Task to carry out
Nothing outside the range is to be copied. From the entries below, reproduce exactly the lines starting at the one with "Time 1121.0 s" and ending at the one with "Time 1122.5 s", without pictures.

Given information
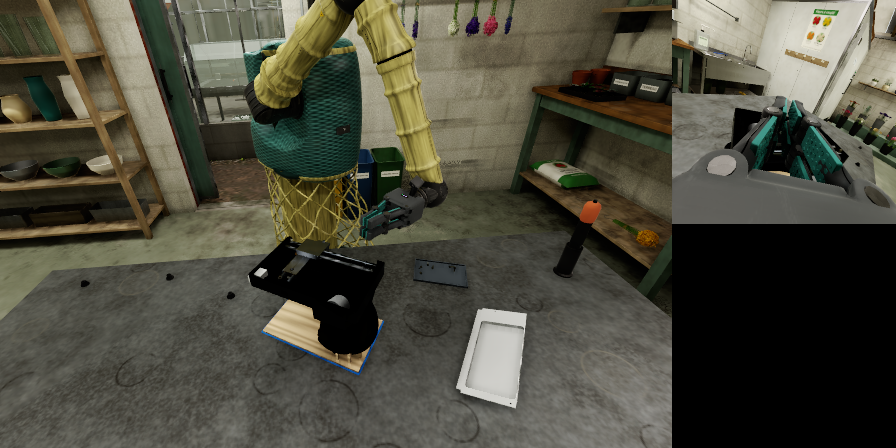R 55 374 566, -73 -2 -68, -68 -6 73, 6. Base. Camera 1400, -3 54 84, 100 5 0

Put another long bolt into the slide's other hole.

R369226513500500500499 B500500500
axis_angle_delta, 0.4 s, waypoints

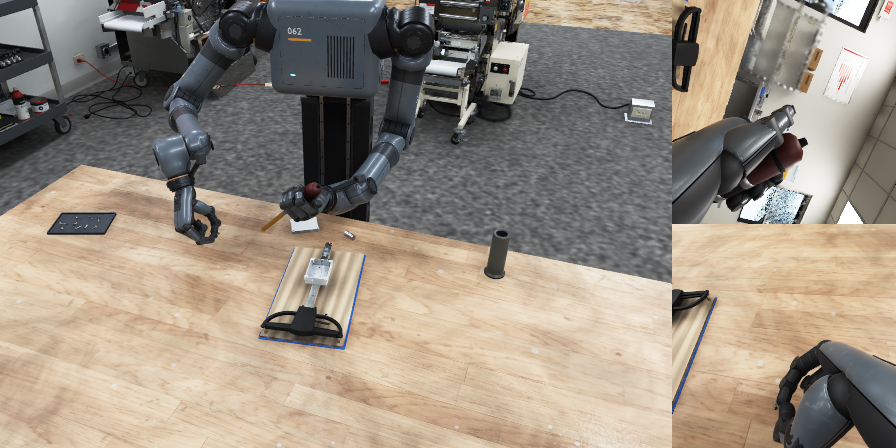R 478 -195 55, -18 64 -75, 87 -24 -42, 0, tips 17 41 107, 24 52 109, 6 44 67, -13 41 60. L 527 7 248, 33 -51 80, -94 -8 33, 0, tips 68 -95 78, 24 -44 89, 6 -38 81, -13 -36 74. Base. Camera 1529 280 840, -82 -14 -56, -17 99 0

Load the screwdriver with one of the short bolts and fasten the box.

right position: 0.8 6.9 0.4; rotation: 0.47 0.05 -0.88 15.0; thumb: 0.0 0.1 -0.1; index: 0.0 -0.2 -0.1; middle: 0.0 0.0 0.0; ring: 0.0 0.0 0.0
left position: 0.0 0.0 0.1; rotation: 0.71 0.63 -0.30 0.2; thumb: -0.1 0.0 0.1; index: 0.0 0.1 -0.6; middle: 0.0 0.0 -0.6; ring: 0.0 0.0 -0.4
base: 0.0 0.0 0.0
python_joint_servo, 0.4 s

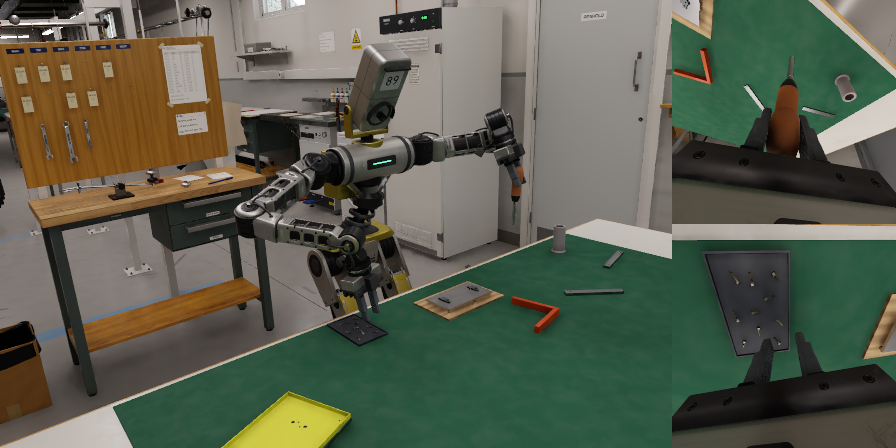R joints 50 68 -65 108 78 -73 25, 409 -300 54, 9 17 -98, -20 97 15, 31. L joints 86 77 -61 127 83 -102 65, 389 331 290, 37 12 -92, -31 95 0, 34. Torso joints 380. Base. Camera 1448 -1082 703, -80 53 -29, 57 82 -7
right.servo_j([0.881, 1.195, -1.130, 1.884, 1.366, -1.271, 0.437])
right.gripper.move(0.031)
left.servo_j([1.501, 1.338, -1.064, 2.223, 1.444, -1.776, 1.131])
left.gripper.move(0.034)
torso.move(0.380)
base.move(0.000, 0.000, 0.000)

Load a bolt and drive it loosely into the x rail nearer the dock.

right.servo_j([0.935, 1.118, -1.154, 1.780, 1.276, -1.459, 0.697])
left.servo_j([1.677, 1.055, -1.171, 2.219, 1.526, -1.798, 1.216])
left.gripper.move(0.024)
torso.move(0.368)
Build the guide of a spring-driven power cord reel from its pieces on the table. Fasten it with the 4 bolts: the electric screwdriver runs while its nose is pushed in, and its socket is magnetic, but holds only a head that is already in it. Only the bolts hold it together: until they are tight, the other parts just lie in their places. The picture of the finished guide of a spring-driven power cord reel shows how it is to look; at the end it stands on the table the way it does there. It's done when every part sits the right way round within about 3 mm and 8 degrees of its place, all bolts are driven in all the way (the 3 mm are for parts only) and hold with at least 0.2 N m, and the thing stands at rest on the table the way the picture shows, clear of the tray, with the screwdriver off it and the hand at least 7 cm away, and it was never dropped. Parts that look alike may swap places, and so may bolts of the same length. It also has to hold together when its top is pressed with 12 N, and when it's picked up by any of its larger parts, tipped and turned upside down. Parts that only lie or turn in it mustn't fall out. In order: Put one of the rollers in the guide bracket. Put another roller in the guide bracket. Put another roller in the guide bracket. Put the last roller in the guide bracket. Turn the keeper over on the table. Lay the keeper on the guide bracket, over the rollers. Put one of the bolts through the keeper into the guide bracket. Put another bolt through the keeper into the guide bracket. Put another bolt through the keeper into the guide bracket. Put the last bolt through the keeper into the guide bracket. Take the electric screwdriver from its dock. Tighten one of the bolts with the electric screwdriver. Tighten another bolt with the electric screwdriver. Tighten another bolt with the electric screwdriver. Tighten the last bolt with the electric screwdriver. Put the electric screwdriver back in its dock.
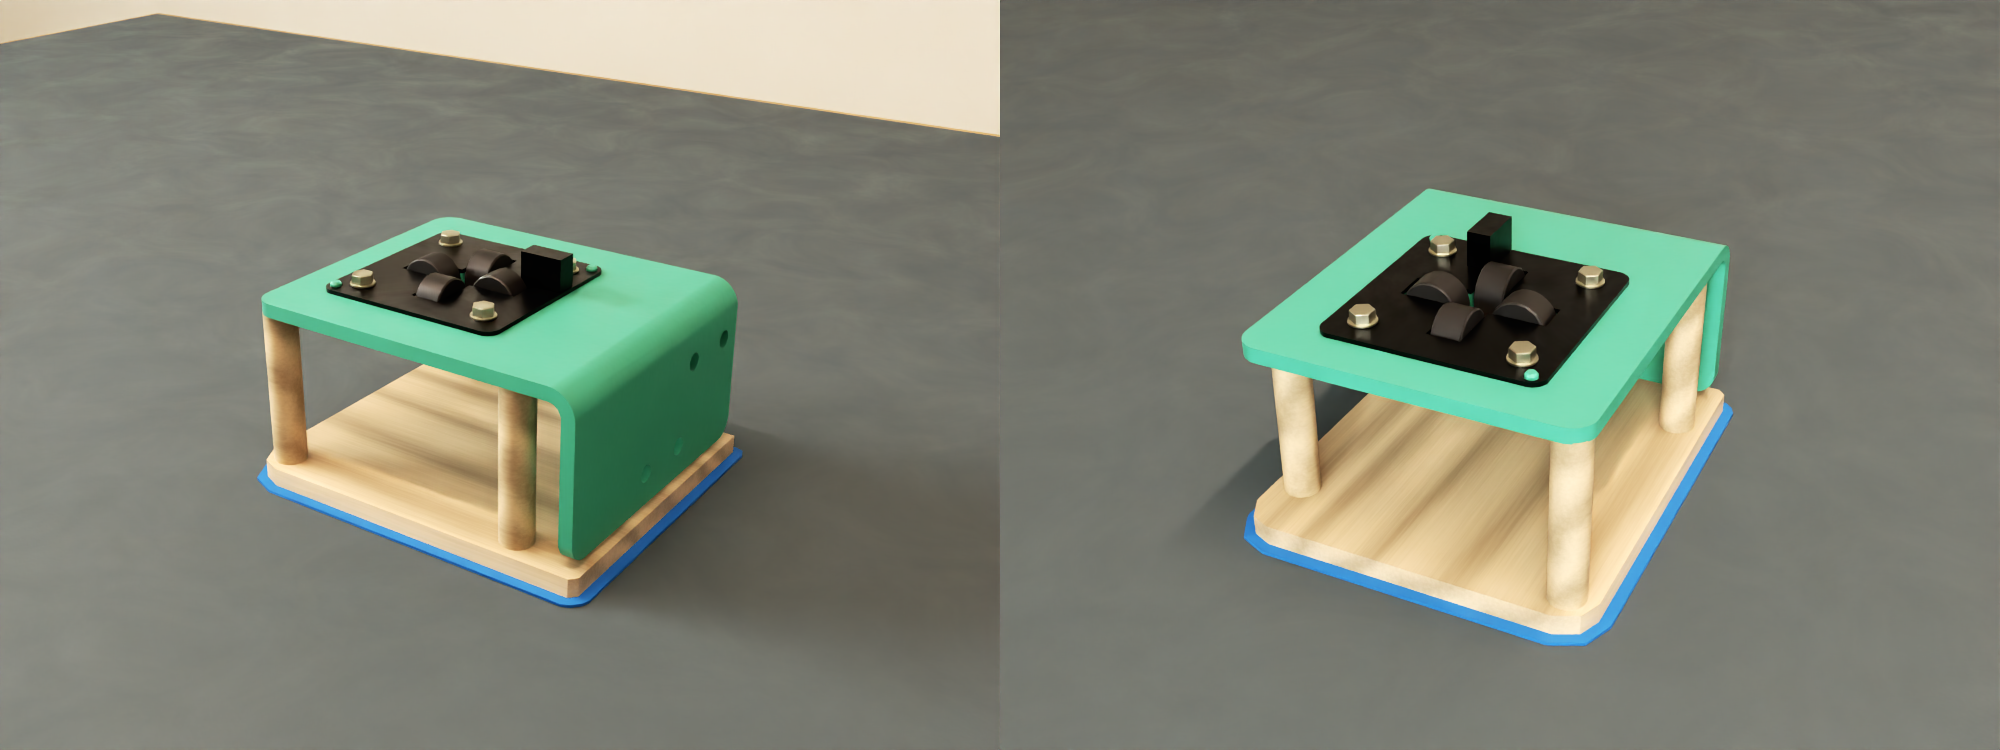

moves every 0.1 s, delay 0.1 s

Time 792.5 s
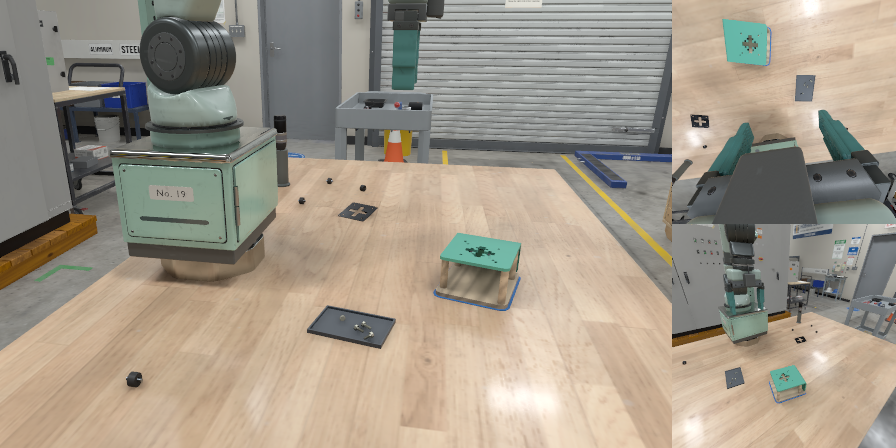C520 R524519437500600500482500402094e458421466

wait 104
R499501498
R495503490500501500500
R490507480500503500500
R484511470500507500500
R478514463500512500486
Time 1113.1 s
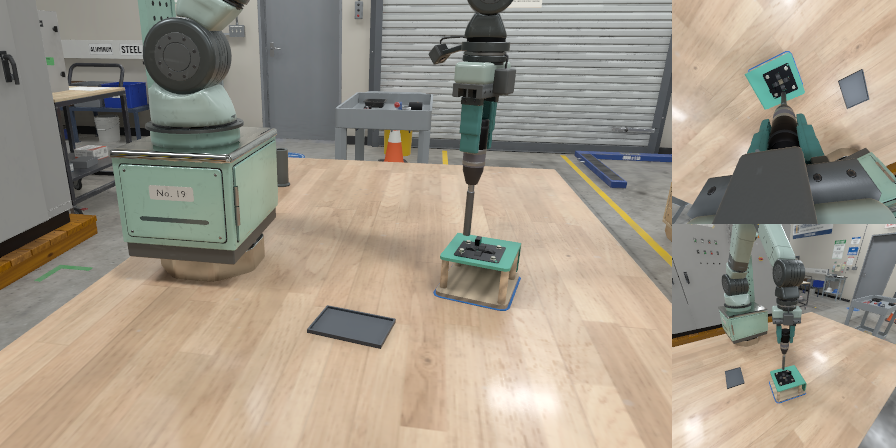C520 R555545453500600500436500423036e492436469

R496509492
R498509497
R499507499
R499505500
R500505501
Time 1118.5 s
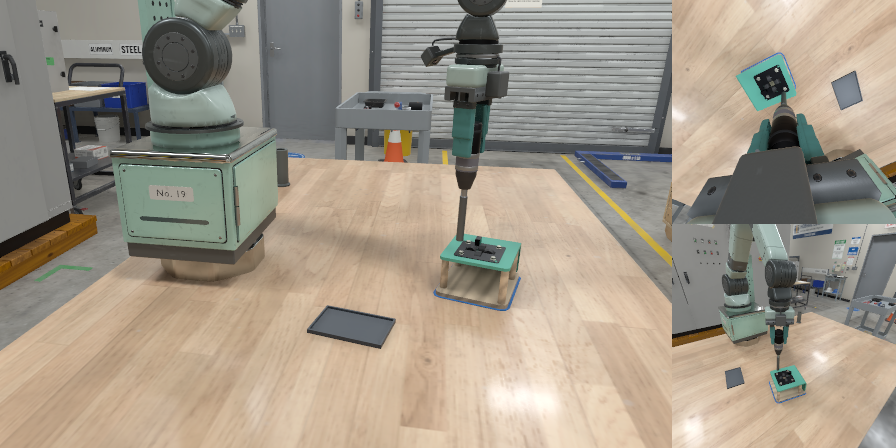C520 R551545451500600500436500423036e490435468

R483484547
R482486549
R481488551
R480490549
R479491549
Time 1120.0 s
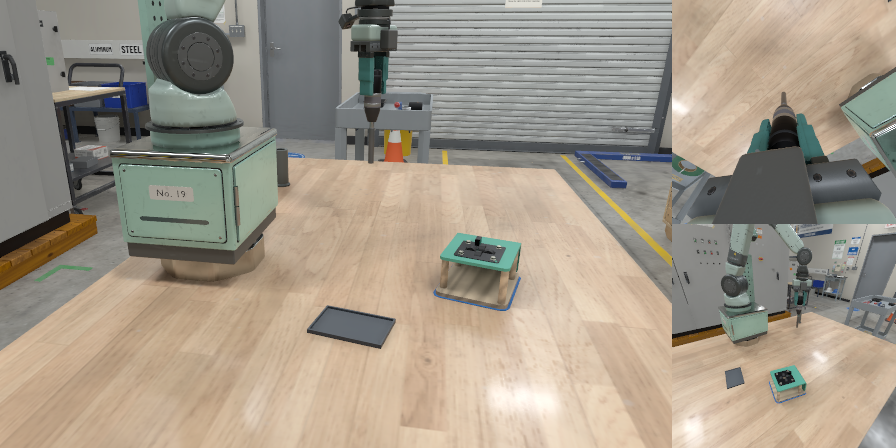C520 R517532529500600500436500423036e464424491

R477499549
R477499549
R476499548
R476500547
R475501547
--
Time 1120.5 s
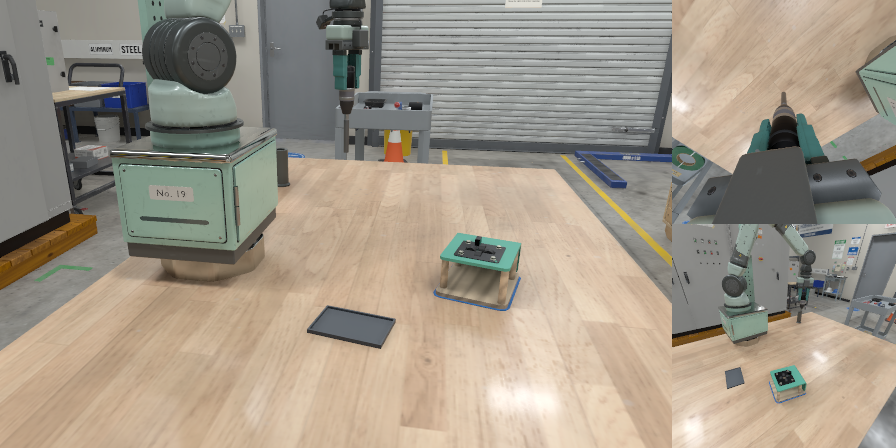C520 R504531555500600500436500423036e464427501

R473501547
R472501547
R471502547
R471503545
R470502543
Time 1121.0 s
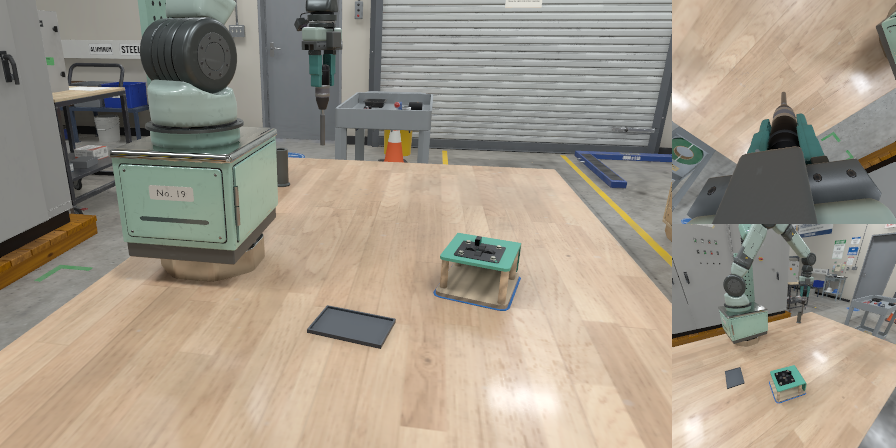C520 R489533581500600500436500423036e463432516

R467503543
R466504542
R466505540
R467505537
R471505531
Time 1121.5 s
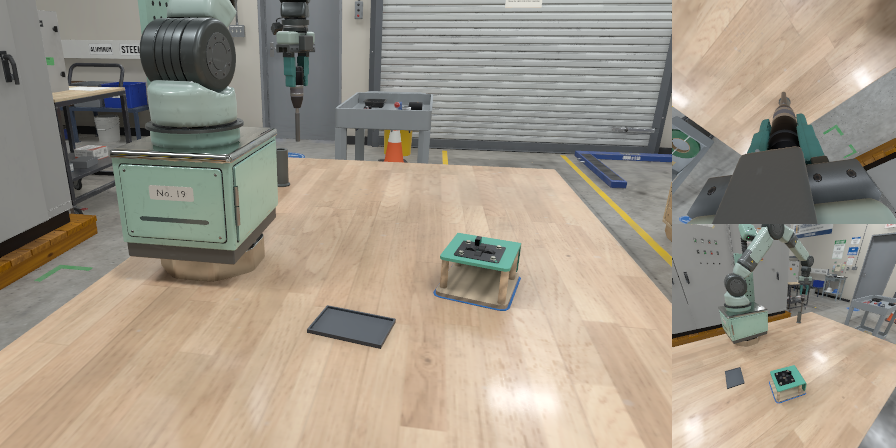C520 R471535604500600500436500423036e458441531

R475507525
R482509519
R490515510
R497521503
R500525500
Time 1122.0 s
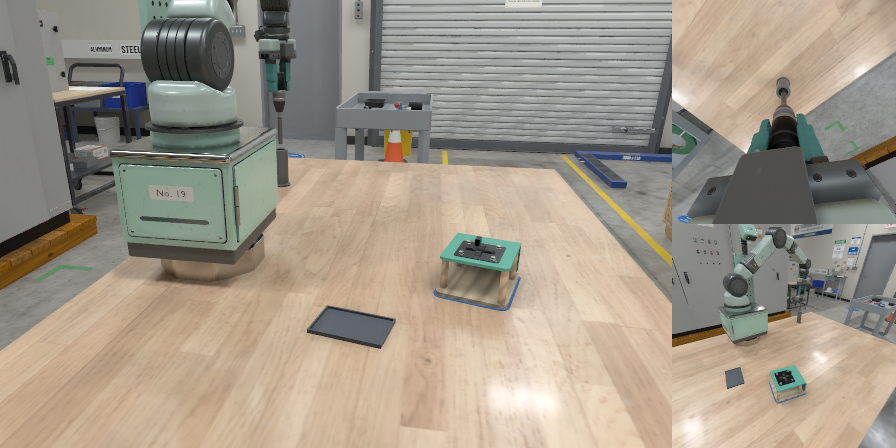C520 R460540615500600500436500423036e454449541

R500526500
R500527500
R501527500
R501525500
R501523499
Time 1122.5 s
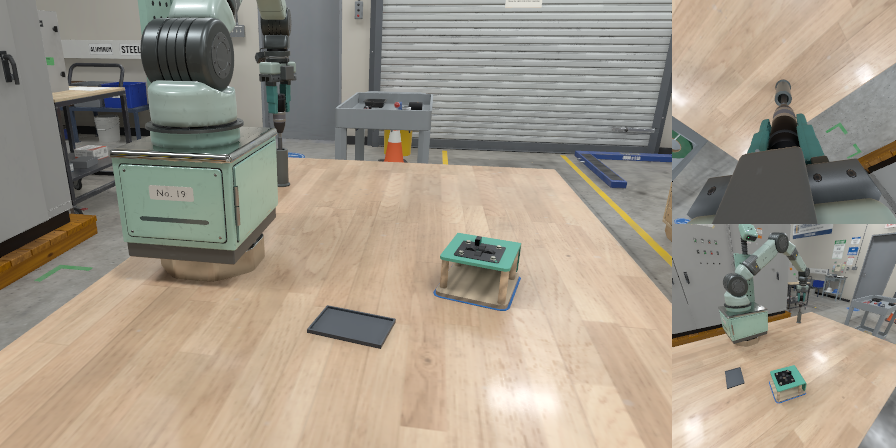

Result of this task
Time 1121.0 s
C520 R489533581500600500436500423036e463432516

R467503543
R466504542
R466505540
R467505537
R471505531
Time 1121.5 s
C520 R471535604500600500436500423036e458441531

R475507525
R482509519
R490515510
R497521503
R500525500
Time 1122.0 s
C520 R460540615500600500436500423036e454449541

R500526500
R500527500
R501527500
R501525500
R501523499
Time 1122.5 s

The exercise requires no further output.